Sobre propiedad, capitalismo y constitución

Columna de opinión.

En un artículo de Roque Faraone publicado en la sección Redacción Abierta de la diaria del 24 de marzo, el autor plantea, como antes hicieron otros, la cuestión de la necesaria modificación de la Constitución para superar un régimen principalmente abocado a blindar la propiedad privada y así desarrollar otras formas de propiedad social y limitar con mayor eficacia la transmisión hereditaria de capitales.

Faraone no dice a qué constitución se refiere, pero el hecho es que dicha cuestión se plantea en general con relación a la Constitución formal que nos rige, cuya modificación, de realizarse, debe hacerse siguiendo alguno de los procedimientos trabajosos que ella misma prevé, por lo que no es menor la cuestión de resolver previamente si la adecuación del sistema de la propiedad es un tema de nuestra Constitución formal que puede resolverse introduciendo en ella una frase de efecto mágico que diga, como se propone, que “la propiedad debe cumplir una función social”, tal como lo han hecho otras constituciones al tiempo de ser modificadas; o si, por el contrario, es un tema de nuestra constitución real, esto es, de la forma en que por medio de la política, la difusión de las ideas y la práctica se ha ido modelando y se sigue modelando nuestro sistema de relaciones económicas y la forma en que en él prevalecen ciertos intereses sobre otros.

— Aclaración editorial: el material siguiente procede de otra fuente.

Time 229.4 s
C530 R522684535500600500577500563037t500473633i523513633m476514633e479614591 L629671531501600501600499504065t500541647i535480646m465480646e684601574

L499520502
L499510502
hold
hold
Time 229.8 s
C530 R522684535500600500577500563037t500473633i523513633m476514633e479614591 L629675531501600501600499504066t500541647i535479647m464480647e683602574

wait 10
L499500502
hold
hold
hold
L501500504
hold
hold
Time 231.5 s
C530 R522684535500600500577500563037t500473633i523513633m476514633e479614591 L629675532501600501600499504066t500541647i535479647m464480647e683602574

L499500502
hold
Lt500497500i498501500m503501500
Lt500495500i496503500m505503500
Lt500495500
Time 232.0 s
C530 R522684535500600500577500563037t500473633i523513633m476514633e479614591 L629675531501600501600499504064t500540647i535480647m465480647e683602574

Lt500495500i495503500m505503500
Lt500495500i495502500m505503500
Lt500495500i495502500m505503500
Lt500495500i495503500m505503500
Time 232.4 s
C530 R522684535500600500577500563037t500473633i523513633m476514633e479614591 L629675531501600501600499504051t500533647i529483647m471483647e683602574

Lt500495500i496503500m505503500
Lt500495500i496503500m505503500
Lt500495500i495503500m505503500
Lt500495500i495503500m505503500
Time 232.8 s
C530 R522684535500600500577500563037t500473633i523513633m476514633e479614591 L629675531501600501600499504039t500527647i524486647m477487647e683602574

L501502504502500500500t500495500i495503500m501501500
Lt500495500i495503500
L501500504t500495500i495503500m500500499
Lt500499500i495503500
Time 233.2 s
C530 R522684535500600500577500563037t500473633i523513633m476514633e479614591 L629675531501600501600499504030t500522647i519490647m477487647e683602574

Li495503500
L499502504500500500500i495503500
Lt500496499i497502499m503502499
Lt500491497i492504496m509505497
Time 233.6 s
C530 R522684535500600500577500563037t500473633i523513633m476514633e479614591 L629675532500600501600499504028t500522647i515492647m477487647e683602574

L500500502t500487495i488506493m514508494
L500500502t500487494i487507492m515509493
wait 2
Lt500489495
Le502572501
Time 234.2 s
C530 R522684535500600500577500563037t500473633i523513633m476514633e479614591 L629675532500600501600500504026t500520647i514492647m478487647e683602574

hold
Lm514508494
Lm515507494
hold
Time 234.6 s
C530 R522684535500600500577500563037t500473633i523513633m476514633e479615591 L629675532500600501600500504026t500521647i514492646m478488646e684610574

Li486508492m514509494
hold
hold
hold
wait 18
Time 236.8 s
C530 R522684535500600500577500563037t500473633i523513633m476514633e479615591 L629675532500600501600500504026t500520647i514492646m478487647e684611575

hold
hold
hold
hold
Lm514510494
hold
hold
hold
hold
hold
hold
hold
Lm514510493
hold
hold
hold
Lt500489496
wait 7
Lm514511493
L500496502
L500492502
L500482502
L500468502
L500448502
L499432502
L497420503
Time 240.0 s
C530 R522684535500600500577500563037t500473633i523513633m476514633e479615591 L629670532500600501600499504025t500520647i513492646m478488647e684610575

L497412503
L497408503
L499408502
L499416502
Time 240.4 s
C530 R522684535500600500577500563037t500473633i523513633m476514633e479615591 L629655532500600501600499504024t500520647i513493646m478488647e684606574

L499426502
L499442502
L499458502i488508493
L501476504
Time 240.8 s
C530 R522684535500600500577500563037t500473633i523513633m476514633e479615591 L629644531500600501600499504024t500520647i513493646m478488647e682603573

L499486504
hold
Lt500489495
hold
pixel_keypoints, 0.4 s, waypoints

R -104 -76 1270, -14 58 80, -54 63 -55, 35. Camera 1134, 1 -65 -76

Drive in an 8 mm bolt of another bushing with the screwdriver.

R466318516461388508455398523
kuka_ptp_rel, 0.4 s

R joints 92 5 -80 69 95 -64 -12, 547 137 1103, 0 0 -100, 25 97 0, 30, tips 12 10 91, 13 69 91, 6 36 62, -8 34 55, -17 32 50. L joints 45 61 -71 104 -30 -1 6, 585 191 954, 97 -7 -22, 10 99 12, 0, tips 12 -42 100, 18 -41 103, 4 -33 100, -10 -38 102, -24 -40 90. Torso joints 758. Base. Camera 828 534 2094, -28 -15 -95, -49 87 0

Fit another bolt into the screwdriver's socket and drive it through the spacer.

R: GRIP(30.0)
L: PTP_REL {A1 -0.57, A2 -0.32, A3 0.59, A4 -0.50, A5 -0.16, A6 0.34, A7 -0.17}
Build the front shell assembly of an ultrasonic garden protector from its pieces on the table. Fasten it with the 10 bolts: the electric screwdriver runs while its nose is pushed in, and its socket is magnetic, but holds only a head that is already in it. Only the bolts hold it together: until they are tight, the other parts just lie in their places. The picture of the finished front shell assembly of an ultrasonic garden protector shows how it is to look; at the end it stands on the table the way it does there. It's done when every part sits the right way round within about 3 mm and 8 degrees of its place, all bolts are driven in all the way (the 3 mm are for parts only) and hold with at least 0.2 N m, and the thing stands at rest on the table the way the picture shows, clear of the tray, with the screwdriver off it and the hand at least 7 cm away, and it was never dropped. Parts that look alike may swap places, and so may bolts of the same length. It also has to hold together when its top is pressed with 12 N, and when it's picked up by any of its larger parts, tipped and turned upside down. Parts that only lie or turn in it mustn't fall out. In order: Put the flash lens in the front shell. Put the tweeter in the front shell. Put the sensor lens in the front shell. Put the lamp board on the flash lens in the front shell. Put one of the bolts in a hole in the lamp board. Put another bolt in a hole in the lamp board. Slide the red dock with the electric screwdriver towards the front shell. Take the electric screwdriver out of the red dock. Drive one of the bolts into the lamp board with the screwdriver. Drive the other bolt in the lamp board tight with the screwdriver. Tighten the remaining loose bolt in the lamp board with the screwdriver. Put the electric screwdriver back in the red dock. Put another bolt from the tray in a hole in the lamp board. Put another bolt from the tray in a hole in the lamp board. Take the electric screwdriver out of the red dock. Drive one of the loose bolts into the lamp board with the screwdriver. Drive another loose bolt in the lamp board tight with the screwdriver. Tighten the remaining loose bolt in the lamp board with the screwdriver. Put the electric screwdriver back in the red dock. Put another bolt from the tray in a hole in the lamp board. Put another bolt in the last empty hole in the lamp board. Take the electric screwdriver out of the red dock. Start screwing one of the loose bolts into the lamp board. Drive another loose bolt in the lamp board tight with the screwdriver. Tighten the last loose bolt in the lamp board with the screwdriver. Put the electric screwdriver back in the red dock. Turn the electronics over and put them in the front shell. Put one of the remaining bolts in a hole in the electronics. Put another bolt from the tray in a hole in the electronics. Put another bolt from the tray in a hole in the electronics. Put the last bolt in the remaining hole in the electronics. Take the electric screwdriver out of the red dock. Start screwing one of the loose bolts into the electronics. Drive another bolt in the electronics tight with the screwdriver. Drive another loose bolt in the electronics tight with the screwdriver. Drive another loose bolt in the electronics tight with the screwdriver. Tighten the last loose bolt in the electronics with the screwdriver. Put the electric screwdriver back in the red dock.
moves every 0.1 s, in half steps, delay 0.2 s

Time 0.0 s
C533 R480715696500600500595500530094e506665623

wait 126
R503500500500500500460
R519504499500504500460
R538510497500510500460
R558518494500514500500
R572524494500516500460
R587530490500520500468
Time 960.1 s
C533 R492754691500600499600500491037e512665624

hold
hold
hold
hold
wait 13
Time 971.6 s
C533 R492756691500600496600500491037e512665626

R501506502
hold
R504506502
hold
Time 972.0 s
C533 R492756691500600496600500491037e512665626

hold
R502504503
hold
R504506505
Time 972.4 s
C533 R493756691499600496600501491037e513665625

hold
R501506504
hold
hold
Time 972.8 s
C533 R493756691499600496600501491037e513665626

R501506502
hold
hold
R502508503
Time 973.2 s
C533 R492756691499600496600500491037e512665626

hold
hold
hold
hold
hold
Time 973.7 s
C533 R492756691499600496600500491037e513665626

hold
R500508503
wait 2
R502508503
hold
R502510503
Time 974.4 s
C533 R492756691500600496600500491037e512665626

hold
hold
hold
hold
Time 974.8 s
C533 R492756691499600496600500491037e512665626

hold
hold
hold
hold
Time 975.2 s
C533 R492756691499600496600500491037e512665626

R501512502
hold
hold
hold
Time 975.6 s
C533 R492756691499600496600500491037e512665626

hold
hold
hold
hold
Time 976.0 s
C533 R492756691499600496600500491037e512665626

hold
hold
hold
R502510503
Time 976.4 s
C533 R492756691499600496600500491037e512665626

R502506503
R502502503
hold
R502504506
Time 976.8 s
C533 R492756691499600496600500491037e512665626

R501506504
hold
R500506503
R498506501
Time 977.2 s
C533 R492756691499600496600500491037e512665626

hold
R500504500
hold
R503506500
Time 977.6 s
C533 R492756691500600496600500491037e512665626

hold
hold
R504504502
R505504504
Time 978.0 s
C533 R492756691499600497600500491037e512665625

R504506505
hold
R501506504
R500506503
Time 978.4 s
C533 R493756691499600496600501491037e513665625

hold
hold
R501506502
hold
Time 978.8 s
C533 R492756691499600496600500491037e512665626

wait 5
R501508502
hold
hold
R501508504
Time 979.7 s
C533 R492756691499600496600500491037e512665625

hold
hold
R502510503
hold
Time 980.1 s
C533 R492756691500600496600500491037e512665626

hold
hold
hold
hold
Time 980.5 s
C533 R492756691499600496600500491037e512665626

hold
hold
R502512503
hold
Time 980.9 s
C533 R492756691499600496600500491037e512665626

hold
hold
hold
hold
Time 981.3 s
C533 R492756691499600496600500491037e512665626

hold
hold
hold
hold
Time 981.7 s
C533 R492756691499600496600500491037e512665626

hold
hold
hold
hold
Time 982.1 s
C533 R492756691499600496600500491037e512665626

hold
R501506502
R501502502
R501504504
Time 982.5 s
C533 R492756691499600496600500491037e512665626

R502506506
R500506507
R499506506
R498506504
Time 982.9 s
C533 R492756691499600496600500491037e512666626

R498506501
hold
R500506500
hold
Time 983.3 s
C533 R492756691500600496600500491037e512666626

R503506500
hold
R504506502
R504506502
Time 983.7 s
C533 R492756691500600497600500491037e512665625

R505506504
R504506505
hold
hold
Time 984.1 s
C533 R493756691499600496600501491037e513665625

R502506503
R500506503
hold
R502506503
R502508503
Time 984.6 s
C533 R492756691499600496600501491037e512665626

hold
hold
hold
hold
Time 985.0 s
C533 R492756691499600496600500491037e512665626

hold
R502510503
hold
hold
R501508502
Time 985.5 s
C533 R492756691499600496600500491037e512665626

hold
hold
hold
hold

Nuestra Constitución formal sólo menciona la propiedad una vez, en su artículo 7, y no dice lo que es ni cómo es, ni cómo se adquiere, ni cómo se ejerce, ni cómo se pierde. Dicho artículo se refiere a los derechos humanos o derechos de la personalidad, por lo que obviamente no puede referirse a la propiedad privada, que no tiene ninguna de las características de aquellos derechos; se refiere a otra cosa: algunos hablan de un derecho “a la propiedad” o, más precisamente, a la propiedad del propio trabajo o esfuerzo. En fin, fuera de eso, la Constitución habla de la expropiación, que es el procedimiento por el cual el Estado u otra persona pública con atribuciones para ello puede apropiarse de un bien particular sin la voluntad del expropiado. Todo lo demás es tema de la ley, de reglas de menor rango y de la voluntad de los particulares en ejercicio de su autonomía privada.

La propiedad no es simplemente un derecho que vincula a un individuo (propietario) con una cosa (bien), por el que los demás son “el sujeto pasivo universal”, algo así como la frase futbolera que dice que “los de afuera son de palo”, tal como nos enseñaban en otros tiempos en la Facultad de Derecho. La propiedad, más que un simple derecho real, es un sistema de Derecho que vincula directamente a una pluralidad de individuos con derechos e intereses diversos e indirectamente a toda la sociedad; un sistema de Derecho que es la visión jurídica del sistema económico de esa sociedad, que no es algo fijo e inmutable ni ofrece una única forma, aunque siempre haya alguna que podamos considerar dominante. El sistema económico en que estamos insertos es predominantemente la economía de mercado, y nuestro sistema de propiedad es también predominantemente la propiedad privada, porque la propiedad privada es la forma jurídica de la sociedad de mercado.

Nuestro sistema de propiedad privada conserva rasgos del Antiguo Régimen que llegó a nosotros con las Leyes de Indias, porque nuestro sistema económico conserva rasgos de economía feudal y otras cosas propias de un sistema en el que lo predominante no era el mercado sino el privilegio, pero que, como señalaba Michel Foucault, ya contenía en sus burgos las simientes de lo que le habría de suceder, y como allá por el siglo XVII, las ciudades desbordan sus muros con sus instituciones burguesas para constituir los nuevos estados.

El sistema económico y el sistema de propiedad siempre se mueven como las placas tectónicas, las más de las veces imperceptiblemente y en ocasiones en forma violenta, con terremotos o conflagraciones. Por ello no hay una receta única que nos diga si el cambio ha de producirse por vía de reforma o por vía de revolución; todo depende de las tensiones previas y de las circunstancias en buena medida imprevisibles.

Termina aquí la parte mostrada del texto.